Automatic Eyeblink Artifact Removal From EEG Signal Using Wavelet Transform With Heuristically Optimized Threshold

Abstract

This paper proposes an automatic eyeblink artifacts removal method from corrupted-EEG signals using discrete wavelet transform (DWT) and meta-heuristically optimized threshold. The novel idea of thresholding approximation-coefficients (ACs) instead of detail-coefficients (DCs) of DWT of EEG in a backward manner is proposed for the first time for the removal of eyeblink artifacts.

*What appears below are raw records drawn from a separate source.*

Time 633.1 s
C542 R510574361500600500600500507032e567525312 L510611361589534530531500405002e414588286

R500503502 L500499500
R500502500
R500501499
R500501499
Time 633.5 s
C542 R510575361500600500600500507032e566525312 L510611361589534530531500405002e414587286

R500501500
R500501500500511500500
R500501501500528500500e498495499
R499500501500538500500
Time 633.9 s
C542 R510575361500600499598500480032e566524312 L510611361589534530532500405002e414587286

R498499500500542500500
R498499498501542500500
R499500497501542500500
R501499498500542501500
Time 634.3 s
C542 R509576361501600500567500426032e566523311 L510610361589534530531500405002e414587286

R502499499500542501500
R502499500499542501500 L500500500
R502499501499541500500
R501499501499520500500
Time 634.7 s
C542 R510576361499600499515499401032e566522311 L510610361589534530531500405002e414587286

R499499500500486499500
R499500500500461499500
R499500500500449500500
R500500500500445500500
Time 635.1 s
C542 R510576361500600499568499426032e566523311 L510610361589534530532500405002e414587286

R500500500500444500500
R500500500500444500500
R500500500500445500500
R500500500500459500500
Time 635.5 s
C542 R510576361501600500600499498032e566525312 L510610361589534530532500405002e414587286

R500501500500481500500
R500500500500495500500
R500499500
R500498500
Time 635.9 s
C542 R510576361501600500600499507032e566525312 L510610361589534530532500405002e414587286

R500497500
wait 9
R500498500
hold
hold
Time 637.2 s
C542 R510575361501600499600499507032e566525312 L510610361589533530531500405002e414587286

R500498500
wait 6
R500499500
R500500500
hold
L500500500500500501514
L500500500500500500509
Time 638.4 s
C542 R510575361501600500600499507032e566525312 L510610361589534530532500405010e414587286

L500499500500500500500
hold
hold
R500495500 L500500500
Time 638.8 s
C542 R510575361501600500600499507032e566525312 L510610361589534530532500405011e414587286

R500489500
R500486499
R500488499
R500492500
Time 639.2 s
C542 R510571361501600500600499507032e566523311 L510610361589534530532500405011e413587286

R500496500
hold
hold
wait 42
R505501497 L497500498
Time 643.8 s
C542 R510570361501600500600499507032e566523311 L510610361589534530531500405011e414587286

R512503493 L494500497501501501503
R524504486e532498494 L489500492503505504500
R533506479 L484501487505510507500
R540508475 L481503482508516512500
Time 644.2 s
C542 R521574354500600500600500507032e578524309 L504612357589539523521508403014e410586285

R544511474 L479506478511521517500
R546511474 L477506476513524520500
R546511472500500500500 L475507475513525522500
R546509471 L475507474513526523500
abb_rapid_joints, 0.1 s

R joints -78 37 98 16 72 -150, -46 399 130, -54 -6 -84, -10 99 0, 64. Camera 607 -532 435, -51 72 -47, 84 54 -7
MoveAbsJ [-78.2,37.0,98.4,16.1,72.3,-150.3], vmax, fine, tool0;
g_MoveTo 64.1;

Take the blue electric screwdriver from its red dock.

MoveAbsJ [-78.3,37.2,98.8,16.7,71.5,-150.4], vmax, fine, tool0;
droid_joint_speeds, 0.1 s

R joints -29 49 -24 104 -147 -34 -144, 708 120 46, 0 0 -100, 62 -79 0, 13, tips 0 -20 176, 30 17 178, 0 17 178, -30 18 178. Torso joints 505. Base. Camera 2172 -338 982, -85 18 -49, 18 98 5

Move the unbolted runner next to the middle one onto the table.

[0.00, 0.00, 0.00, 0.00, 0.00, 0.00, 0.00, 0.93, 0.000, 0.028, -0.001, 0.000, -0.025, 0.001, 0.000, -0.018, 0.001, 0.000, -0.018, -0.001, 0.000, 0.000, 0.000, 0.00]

EEG is very sensitive and easily gets affected by eyeblink artifacts. First, the eyeblink corrupted EEG signals are identified using support vector machine (SVM) as a classifier. Then the corrupted EEG signal is decomposed using DWT up to the sixth level. Both the mother wavelet and the level of decomposition are selected using appropriate techniques. Then the ACs are thresholded in backward manner using the optimum threshold values followed by inverse DWT operation to reconstruct the original EEG signal. The AC at level 6 is thresholded and is used in IDWT with DC to get back the AC at level 5. Likewise, the backward thresholding of the ACs followed by IDWT is continued till the artifact free EEG signal is reconstructed at level 1. The optimum values of the thresholds of the ACs at different levels are optimized using two meta-heuristic algorithms, particle swarm optimization (PSO) and grey wolf optimization (GWO) for comparison. The results reveal that the proposed methodology is superior to the recently reported methods in terms of average correlation coefficient (CC) which states that the proposed method is better in terms of the quality of reconstruction in addition to being fully automatic.